I’m sure one of my commenters is smarter than me and can explain why either my premises or logic is incorrect, but at least to me this looks like an anomaly. And even if we can ultimately find some auxiliary hypothesis that explains why of course we’d predict a rise in sports viewership if we only considered that [your brilliant ex post explanation goes here],**** let’s keep in mind that this is all ex post, and adjust down our confidence about making social scientific predictive inferences accordingly. A theory like decline in total cost of widget B will lead to substitution of widget B for widget A is a pretty good theory and if its predictions don’t hold in the face of something like bigger linebackers or more exciting editing for instant replay, then you have to wonder how much any theory can get us.
*If we’re a bit more creative we could also infer that the market information regime for audience ratings will see a lot of contentious changes.
**It is interesting that the tv networks aggressively promote Twitter in order to promote live viewing of scripted content and news, but at this point the idea that networks will hashtag their way to a higher “C3” ratings is pretty niche/speculative.
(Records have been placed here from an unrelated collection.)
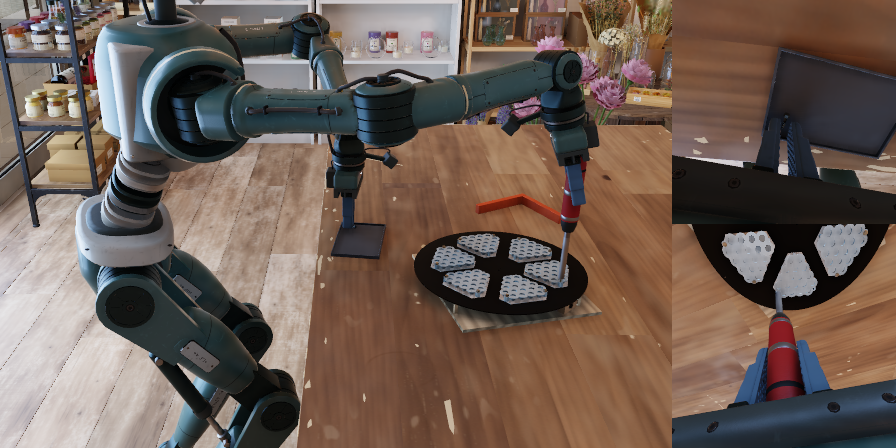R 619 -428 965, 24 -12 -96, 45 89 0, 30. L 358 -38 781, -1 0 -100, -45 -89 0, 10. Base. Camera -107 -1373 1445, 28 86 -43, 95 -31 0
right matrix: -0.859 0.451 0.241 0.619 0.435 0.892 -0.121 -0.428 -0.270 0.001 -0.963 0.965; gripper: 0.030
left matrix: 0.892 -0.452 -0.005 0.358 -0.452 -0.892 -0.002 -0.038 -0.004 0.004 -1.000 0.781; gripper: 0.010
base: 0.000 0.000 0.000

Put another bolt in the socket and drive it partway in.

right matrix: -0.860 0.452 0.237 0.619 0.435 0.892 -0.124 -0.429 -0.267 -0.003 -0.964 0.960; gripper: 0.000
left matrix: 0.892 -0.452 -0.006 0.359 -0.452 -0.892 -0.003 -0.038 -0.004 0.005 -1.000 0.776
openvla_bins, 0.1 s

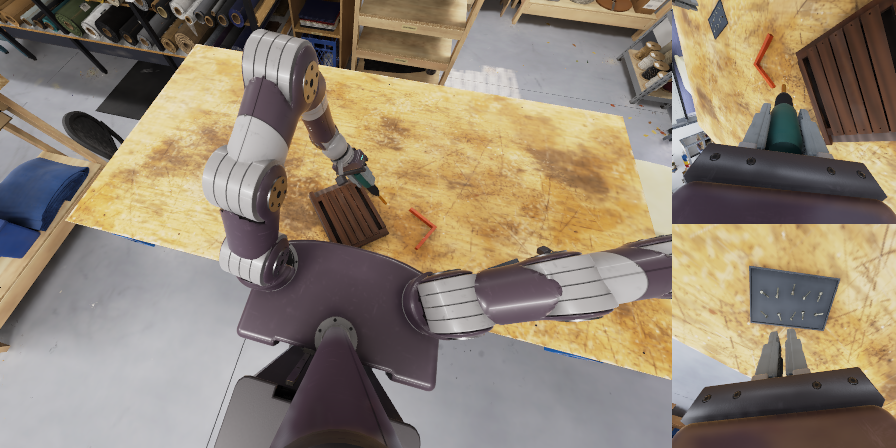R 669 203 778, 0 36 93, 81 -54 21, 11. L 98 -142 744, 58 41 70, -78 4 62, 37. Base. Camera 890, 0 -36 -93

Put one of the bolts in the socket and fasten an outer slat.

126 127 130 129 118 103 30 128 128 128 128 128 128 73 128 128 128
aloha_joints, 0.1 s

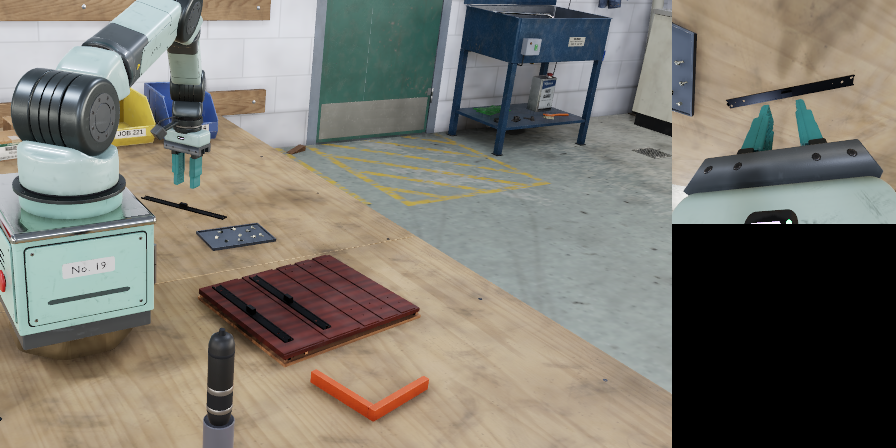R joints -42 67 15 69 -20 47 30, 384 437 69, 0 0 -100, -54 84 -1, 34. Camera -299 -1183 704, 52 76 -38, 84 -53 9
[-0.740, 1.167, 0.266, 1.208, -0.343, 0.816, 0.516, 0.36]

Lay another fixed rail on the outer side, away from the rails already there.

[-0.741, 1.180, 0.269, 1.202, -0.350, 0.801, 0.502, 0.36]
*** The closest parallel I can think of is that it’s the easy-going mainline Protestant churches that have seen especially steep declines in attendance/membership and the more personally demanding churches that are relatively strong. I may have to rethink this point though after I fully digest the new Hout & Fischer.
**** Your ex post explanation better speak to the (extensive) marginal fan and not just the intensity of hardcore fans, since my understanding is total number of football viewers is up, and so the explanation can’t be anything like the growth in fantasy leagues leads hardcore fans to watch 20 hours a week instead of 3 hours a week.